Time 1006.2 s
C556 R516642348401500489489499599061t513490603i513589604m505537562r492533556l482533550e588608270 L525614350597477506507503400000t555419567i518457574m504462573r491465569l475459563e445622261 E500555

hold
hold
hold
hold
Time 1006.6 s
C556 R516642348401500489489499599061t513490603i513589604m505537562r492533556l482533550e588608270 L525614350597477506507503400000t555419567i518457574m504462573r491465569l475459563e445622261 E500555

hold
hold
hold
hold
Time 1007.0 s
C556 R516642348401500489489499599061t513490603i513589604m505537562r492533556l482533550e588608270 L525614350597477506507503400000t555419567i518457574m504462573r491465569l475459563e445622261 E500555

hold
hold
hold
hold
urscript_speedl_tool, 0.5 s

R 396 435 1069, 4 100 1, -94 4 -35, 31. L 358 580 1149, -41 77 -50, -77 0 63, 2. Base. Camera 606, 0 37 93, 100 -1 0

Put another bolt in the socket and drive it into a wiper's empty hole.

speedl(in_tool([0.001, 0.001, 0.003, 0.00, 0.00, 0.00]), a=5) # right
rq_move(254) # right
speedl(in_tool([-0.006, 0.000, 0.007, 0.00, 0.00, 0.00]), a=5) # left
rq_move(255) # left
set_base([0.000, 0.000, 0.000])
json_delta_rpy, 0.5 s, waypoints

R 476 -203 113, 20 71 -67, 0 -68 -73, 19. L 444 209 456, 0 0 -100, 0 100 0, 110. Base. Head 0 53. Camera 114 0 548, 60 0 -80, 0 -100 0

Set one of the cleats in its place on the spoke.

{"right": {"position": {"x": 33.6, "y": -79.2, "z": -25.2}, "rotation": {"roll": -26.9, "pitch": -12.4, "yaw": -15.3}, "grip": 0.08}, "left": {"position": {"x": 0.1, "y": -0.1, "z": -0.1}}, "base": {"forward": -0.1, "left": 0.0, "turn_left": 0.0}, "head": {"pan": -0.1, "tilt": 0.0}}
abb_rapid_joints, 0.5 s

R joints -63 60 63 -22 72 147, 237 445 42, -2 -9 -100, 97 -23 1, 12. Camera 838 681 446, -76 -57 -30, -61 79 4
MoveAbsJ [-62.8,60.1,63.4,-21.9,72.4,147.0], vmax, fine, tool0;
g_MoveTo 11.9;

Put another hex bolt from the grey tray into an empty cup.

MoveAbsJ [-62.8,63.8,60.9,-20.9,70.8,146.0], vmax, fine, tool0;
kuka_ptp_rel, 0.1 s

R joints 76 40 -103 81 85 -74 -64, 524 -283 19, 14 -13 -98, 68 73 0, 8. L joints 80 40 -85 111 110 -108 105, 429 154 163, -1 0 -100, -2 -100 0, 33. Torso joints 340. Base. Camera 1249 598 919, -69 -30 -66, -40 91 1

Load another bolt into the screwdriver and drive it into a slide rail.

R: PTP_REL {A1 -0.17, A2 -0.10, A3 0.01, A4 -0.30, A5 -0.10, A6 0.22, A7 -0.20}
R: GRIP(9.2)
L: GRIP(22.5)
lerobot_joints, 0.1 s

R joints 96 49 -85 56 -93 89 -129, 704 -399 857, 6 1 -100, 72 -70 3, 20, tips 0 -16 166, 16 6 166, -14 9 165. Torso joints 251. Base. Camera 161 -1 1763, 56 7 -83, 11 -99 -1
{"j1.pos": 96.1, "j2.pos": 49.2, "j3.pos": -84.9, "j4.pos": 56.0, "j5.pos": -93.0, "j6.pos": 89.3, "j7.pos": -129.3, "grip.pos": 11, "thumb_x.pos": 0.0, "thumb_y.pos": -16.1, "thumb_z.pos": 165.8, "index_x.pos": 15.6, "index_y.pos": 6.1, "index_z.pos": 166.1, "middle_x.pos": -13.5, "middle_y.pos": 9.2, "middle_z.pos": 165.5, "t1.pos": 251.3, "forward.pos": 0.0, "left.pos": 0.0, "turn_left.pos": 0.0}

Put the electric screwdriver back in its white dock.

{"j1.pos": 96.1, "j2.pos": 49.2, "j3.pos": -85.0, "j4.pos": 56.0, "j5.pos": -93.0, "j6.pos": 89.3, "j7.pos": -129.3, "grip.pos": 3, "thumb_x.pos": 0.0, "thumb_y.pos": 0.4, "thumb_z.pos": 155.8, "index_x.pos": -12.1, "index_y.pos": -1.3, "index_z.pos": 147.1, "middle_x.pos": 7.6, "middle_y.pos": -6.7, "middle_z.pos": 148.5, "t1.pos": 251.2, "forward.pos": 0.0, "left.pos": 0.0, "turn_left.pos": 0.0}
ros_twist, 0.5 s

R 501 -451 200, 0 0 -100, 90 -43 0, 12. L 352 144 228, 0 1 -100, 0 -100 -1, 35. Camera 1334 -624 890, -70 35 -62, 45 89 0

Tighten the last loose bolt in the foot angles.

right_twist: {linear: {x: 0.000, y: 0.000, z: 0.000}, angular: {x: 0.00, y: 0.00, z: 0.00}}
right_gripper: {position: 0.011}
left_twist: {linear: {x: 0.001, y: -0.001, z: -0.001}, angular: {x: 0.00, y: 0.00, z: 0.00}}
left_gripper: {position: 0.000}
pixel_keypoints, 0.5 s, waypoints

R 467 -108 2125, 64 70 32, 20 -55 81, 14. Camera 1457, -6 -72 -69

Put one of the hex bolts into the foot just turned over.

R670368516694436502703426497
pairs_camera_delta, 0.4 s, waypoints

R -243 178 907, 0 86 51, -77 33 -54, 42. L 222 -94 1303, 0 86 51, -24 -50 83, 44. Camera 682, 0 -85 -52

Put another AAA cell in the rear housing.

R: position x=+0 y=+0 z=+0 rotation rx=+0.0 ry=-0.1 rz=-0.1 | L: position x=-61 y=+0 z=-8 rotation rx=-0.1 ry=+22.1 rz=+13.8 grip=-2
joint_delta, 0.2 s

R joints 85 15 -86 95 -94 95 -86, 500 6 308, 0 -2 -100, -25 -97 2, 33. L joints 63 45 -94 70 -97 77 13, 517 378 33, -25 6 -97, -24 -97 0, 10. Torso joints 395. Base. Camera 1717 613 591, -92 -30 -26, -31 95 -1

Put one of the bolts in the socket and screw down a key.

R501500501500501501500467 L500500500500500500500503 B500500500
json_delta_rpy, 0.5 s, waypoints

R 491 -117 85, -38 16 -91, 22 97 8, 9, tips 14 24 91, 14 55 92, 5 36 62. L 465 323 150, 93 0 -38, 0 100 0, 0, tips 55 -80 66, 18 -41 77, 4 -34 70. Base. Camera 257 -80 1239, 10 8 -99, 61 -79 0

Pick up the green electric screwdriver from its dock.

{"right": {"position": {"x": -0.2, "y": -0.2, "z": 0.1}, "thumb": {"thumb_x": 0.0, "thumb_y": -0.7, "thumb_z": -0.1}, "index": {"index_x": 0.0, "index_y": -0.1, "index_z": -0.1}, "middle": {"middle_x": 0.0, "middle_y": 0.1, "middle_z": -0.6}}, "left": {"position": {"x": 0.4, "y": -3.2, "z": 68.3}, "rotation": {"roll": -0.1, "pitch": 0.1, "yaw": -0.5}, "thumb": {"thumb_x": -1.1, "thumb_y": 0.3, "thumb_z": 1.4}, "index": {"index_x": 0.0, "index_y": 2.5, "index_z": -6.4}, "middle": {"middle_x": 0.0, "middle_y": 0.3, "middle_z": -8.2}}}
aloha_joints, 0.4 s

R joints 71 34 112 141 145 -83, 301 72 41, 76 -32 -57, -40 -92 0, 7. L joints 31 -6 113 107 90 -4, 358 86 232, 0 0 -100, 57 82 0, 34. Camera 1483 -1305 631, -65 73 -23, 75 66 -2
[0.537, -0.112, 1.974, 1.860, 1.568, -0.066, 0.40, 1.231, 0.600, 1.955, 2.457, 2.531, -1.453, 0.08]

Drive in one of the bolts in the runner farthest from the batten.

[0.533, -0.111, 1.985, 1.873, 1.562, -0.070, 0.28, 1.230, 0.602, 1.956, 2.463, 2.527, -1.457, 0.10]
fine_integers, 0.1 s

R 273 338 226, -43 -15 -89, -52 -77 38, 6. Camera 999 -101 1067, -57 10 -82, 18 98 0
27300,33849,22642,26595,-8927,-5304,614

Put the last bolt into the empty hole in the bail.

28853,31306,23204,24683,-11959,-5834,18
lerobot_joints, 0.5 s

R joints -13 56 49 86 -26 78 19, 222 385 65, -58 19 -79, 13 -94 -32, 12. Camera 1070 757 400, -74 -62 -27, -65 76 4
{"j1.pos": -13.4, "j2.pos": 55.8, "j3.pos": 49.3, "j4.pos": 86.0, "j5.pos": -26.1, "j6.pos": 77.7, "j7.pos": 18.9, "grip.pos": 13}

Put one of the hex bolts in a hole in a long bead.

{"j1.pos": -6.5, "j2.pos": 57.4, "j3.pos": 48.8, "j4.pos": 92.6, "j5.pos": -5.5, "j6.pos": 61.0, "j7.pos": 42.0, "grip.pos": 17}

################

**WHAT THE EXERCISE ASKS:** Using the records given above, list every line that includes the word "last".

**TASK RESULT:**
Tighten the last loose bolt in the foot angles.
Put the last bolt into the empty hole in the bail.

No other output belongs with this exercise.